Dans « Algérie du possible », Viviane Candas enquête sur la mort de son père près de Constantine en Algérie en 1966 et sur le déraillement de la révolution algérienne.
Yves Mathieu avait 42 ans lorsqu’il est mort dans un accident de voiture le 16 mai 1966. Sa fille Viviane Candas avait 12 ans et était élève au lycée français d’Alger lorsque le drame s’est produit. C’est un camion de l’armée algérienne qui provoqua l’accident. De sérieux indices laissent supposer qu’il s’agissait d’un assassinat.
Yves Mathieu était en effet lié à Ben Bella, déposé par le coup d’État militaire par le Colonel Boumediene un an auparavant. Avocat des « terroristes » du FLN impliqués dans le sabotage des dépôts de pétrole de Mourépiane près de Marseille en 1958, il était venu vivre à Alger lors de l’indépendance, en 1962.
Mathieu avait joué un rôle important dans la rédaction des décrets de mars 1963 qui organisaient la nationalisation des biens laissés vacants par les Européens qui avaient fui l’Algérie. C’était un partisan convaincu de l’autogestion. Les domaines agricoles confisqués aux colons allaient être exploités par les paysans qui éliraient un comité de gestion chargé de prendre les décisions qu’un directeur nommé par l’État appliquerait.

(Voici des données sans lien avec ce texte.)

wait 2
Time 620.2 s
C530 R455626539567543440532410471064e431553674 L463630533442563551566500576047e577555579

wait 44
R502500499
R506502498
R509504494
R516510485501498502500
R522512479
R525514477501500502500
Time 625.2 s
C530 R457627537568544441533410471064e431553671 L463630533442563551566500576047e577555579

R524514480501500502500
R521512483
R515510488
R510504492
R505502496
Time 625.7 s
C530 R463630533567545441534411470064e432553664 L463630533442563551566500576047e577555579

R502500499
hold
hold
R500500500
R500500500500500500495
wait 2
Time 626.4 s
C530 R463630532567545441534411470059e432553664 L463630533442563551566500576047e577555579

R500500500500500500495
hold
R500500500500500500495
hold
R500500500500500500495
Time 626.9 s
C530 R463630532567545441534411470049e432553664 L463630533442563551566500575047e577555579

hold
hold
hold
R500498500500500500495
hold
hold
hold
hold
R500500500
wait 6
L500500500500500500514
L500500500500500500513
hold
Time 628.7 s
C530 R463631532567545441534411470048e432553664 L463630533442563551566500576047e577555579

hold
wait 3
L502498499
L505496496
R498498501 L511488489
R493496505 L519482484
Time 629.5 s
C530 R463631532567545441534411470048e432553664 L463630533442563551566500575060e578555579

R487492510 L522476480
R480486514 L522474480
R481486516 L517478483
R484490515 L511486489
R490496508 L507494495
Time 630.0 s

Le film de Viviane Candas rappelle l’extraordinaire ferveur qui accompagna la mise en place de l’autogestion, en même temps que les foules s’enthousiasmaient lors de la visite en Algérie de Nasser, Chou Enlai ou Guevara. Des centaines de milliers de volontaires venaient replanter des arbres là où le napalm avait brûlé la végétation.
Pourquoi l’autogestion a-t-elle fait long feu ? Il y a à cela des raisons endogènes : les paysans et ouvriers n’avaient pas la formation qui leur aurait permis de mettre les directeurs appointés par l’État au service de leurs intérêts, et ceux-ci devinrent vite seuls maîtres à bord. L’autogestion a aussi été victime de promesses non tenues : les prêts qui avaient été annoncés ne sont jamais venus. Enfin, le pouvoir fut totalement détenu à partir de l’éviction de Ben Bella par l’armée, dont le principe de fonctionnement a peu à voir avec la logique de l’autogestion.
« Algérie du possible » donne la parole à de nombreux témoins des événements, à commencer par Ahmed Ben Bella lui-même, qui fut interviewé avant sa mort survenue en 2009. Le film laisse un goût amer. Peu importe au fond si Yves Mathieu a été victime d’un assassinat. Les idées qu’il défendait étaient déjà moribondes : le rêve d’une Algérie autosuffisante sur le plan alimentaire grâce à ses paysans et exportatrice vers l’Afrique noire grâce à ses ouvriers autogérés ne s’est pas réalisé. Le pays est devenu de plus en plus dépendant de la rente des hydrocarbures, largement confisquée par la classe dirigeante.